The city is entirely surrounded by the cities of Keller to the north, Fort Worth to the west, Haltom City to the southwest and North Richland Hills to the south and east. Almost all of the city's land area is located east of US 377, though a portion extends west of that highway and includes homes and some city offices.

==Demographics==

Historical population
| Census | Pop. | Note | %± |
| 1970 | 3,778 |  | — |
| 1980 | 10,284 |  | 172.2% |
| 1990 | 20,009 |  | 94.6% |
| 2000 | 21,908 |  | 9.5% |
| 2010 | 23,497 |  | 7.3% |
| 2020 | 23,650 |  | 0.7% |
| 2021 (est.) | 23,313 |  | −1.4% |
U.S. Decennial Census

===2020 census===

As of the 2020 census, Watauga had a population of 23,650 people, 8,064 households, and 6,100 families. The median age was 35.7 years, with 25.4% of residents under the age of 18 and 12.5% aged 65 years or older. For every 100 females there were 95.1 males, and for every 100 females age 18 and over there were 91.4 males age 18 and over.

Of those 8,064 households, 39.3% had children under the age of 18 living in them. Of all households, 54.2% were married-couple households, 14.0% were households with a male householder and no spouse or partner present, and 24.7% were households with a female householder and no spouse or partner present. About 17.0% of all households were made up of individuals and 7.2% had someone living alone who was 65 years of age or older.

There were 8,292 housing units, of which 2.7% were vacant. The homeowner vacancy rate was 0.9% and the rental vacancy rate was 4.5%.

As of the 2020 census, 100.0% of Watauga's population lived in urban areas, while 0.0% lived in rural areas.

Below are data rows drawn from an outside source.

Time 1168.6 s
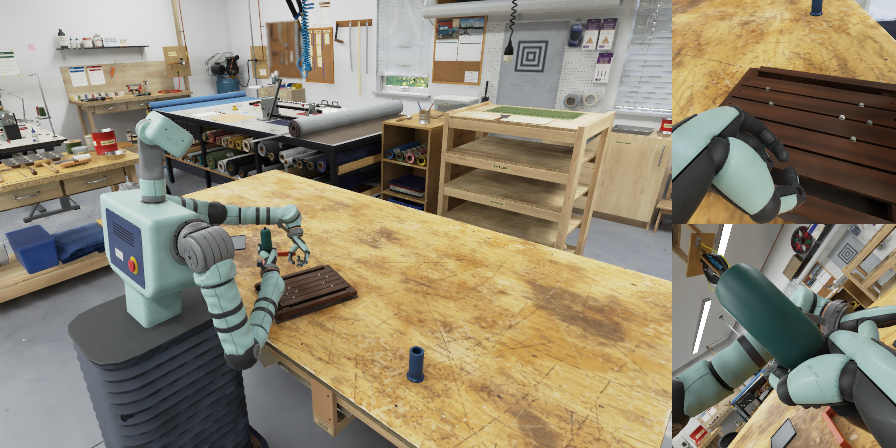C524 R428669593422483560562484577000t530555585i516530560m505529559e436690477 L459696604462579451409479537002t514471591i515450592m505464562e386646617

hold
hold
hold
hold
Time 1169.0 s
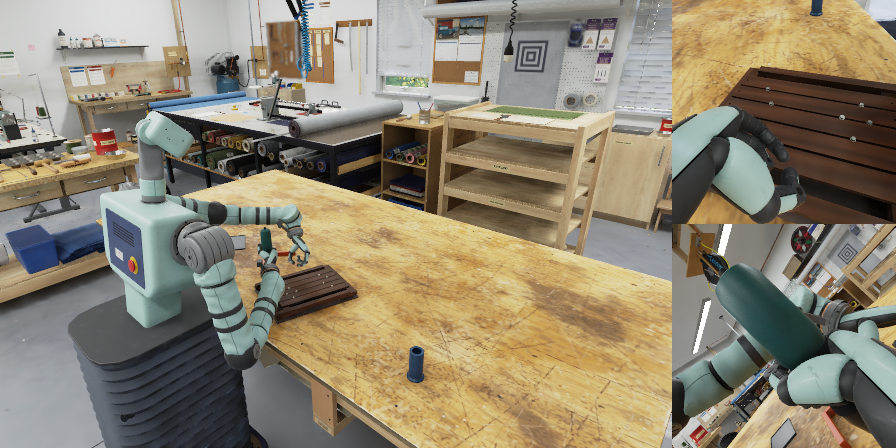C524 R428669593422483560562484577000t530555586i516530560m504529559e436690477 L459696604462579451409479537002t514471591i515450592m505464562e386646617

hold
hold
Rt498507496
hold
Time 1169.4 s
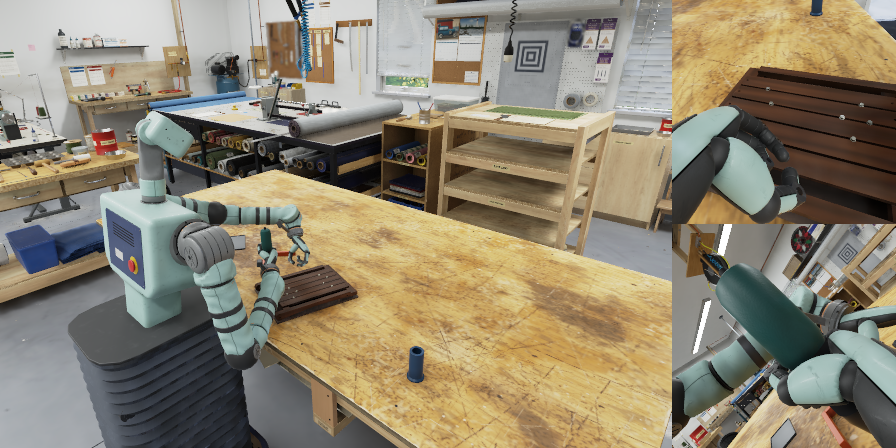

Racial composition as of the 2020 census
| Race | Number | Percent |
|---|---|---|
| White | 14,671 | 62.0% |
| Black or African American | 1,516 | 6.4% |
| American Indian and Alaska Native | 223 | 0.9% |
| Asian | 1,483 | 6.3% |
| Native Hawaiian and Other Pacific Islander | 114 | 0.5% |
| Some other race | 2,298 | 9.7% |
| Two or more races | 3,345 | 14.1% |
| Hispanic or Latino (of any race) | 5,979 | 25.3% |

==Economy==
===Top employers===
According to Watauga's 2024 Annual Comprehensive Financial Report, the top employers in the city are:

| # | Employer | # of Employees |
|---|---|---|
| 1 | Birdville ISD | 250 |
| 2 | Target | 288 |
| 3 | City of Watauga | 190 |
| 4 | North Pointe Health & Rehab | 84 |
| 5 | Albertsons | 80 |
| 6 | Chili's | 70 |
| 7 | Keller ISD | 60 |
| 8 | Cotton Patch Cafe | 54 |
| 9 | Newman Academy | 50 |
| 10 | Fresco's | 23 |

==Arts and culture==
Capp Smith Park, Watauga Pavilion and Watauga Public Library are located in Watauga.

==Government==
Watauga is a full-service city, providing police, fire and emergency services, parks and recreation, a library, building inspection, economic development, city planning, and public works. The city operates under a Mayor-Council-Manager form of government. According to the city's 2013-2014 Comprehensive Annual Financial Report, the city's various funds had $25.5 million in revenues, $23.3 million in expenditures, $102.8 million in total assets, $32.8 million in total liabilities, and $27.5 million in cash and investments.

==Education==
Watauga is served by two independent school districts. Birdville serves a majority of the city, while Keller serves the northwestern portion.